On my PC, the line4 model is translated into C code in 3.4 s, while the line10 model is translated in 25.9 s. The ratio is 7.9, which is clearly larger than 4.2. You can then check for the time spent by each step, and see which ones are multiplied by 4 (hence O(N)) and which are multiplied by O(N^2).

A quick comparison between the two execstat logs reveals that most steps have a time ratio of 4, so they scale as O(N), N being the number of equations.

analyzeInitialSystem (which fails, btw) has a ratio of 8. symbolicJacobian scales with a ratio of 16, hence O(N^2), and so do simCode: created initialization part, simCode: created simulation system equations, and Templates.

Bottom line: some parts of the code generation process scale in a superlinear way.

In 2015 I wrote this paper, where I introduced the ScalableTestSuite library. In the following years, we have tested it extensively in OpenModelica, which allowed to find out many steps that scaled badly because of naive implementation.

We fixed the worst ones, see e.g. https://trac.openmodelica.org/OpenModelica/ticket/4146, so if you check the current performance you can see that in most cases the whole code generation phase scales as O(N).

A few issues remained, but at some point we figured out that it didn't really make sense to first flatten large models made by arrays to scalars and them make these steps more efficient on large scalar models - it's much better to avoid scalarizing the model in the first place and doing the steps on arrays, which can have O(1) complexity. So we stopped working on making the old backend more efficent and started working on a new array-preserving frontend, and a new array-preserving backend.

The new frontend is done.

The new backend is still far from maturity, but we are starting to get promising results on some really large models, see, e.g. LargeTestSuite_NB. Compare this to the results with the performance of the old backend LargeTestSuite_OB. I'm not sure Dymola can handle such very large models, maybe you can try and report. Of course these models are a bit dumb, who may want to simulate a spring-mass system with 1 million equations. But it still gives some useful indications.

Bottom line: we expect the new backend to be able to handle most (if not all) Modelica models in 2-3 years, at that point we'll have a dramatic improvement in compile time performance. If you find a big bottleneck in one of the step, for a model that is relevant for one of your applications, we could look into that, profile it and try to see if there is some obvious naivete in the implementation that can be fixed easily. Otherwise, I guess you'll have to be patient 😅

casella commented 4 months ago

BTW, you can count the number of equations of the line20 model in OMC by just checking the model. This should be quite fast. Compiling it is another story.

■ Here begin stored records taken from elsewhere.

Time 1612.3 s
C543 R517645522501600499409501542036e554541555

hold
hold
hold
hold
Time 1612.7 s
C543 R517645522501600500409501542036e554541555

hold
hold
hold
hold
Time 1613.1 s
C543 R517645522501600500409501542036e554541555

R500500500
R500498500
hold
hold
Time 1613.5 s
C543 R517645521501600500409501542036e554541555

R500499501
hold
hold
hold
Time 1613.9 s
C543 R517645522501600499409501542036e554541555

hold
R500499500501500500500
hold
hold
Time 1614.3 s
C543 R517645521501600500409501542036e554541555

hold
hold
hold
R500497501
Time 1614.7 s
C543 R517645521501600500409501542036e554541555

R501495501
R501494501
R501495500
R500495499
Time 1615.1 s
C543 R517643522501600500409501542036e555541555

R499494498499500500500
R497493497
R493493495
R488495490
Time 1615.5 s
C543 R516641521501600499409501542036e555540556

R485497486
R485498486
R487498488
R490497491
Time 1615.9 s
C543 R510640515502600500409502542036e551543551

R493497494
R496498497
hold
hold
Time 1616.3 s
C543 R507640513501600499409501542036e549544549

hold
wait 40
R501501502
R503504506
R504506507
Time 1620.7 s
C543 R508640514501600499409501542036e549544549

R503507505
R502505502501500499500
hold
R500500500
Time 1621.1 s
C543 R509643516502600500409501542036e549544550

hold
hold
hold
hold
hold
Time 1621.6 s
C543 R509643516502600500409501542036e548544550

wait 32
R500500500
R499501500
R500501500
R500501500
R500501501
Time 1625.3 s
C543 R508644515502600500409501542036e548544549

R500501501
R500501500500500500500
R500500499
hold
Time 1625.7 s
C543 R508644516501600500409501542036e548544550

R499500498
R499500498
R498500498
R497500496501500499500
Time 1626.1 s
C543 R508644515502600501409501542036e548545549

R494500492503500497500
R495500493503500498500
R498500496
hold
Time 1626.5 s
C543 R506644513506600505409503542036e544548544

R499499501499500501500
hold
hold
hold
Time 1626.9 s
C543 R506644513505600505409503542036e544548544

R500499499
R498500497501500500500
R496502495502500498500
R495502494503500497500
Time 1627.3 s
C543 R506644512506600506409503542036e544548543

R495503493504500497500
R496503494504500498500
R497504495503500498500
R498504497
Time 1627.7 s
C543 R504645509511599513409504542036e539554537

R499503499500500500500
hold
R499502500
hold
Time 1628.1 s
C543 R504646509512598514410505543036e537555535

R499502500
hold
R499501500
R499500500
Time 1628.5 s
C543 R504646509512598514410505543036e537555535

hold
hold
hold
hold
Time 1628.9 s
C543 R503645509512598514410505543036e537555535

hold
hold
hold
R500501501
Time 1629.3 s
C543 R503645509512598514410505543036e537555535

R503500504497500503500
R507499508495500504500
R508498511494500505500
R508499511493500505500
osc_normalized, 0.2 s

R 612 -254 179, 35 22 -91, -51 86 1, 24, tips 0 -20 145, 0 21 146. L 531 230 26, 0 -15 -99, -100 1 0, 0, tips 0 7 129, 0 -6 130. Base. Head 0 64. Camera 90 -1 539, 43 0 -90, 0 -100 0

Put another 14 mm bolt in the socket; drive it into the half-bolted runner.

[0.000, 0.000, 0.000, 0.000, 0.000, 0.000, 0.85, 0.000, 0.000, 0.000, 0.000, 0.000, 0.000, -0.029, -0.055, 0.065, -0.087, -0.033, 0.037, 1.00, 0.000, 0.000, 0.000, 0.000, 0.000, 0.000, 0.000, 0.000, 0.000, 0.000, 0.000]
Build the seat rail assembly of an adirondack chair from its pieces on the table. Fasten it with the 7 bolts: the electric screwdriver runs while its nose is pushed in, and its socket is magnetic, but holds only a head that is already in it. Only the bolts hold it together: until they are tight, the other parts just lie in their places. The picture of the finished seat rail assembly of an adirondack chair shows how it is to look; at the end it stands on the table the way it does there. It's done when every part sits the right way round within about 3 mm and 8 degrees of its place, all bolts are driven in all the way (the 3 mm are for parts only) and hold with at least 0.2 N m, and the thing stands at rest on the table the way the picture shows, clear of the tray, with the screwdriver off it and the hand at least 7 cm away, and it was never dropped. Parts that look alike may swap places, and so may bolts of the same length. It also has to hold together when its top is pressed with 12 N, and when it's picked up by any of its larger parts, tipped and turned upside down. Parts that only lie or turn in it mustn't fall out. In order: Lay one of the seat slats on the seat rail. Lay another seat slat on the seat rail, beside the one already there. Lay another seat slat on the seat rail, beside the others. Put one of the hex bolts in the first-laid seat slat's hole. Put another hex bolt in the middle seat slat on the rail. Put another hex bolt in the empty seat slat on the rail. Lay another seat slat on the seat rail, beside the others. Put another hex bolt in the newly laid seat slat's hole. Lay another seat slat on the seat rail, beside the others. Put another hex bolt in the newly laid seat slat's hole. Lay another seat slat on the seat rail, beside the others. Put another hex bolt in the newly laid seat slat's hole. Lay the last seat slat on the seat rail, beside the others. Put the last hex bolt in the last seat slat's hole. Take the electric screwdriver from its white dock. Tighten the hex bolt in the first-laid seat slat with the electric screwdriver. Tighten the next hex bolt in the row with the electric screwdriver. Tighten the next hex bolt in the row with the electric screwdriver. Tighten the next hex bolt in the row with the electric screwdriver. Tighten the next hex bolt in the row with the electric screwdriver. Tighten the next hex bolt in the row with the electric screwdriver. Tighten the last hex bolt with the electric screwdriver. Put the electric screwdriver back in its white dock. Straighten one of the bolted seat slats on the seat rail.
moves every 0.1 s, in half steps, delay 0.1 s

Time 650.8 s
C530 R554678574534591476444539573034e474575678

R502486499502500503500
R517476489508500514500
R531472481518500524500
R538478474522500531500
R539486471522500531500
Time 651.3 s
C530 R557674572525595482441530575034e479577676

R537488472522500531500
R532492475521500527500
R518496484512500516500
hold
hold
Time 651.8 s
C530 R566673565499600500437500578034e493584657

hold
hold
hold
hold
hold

paultjevdh commented 4 months ago

Thanks for the explanation. I have noticed that openmodelica is much faster already that it was 3 years ago, so I know things are moving in the right direction.

casella commented 4 months ago

I thought again why some parts of code generation scale as O(N^2). It could be due to the fact that the inductor coupling part is dense, so the Jacobians have N^2 elements. If we generate the code to compute them symbolically, this could explain it. Once more, as soon as we have array-based handling, this could become O(1) in terms of code generation.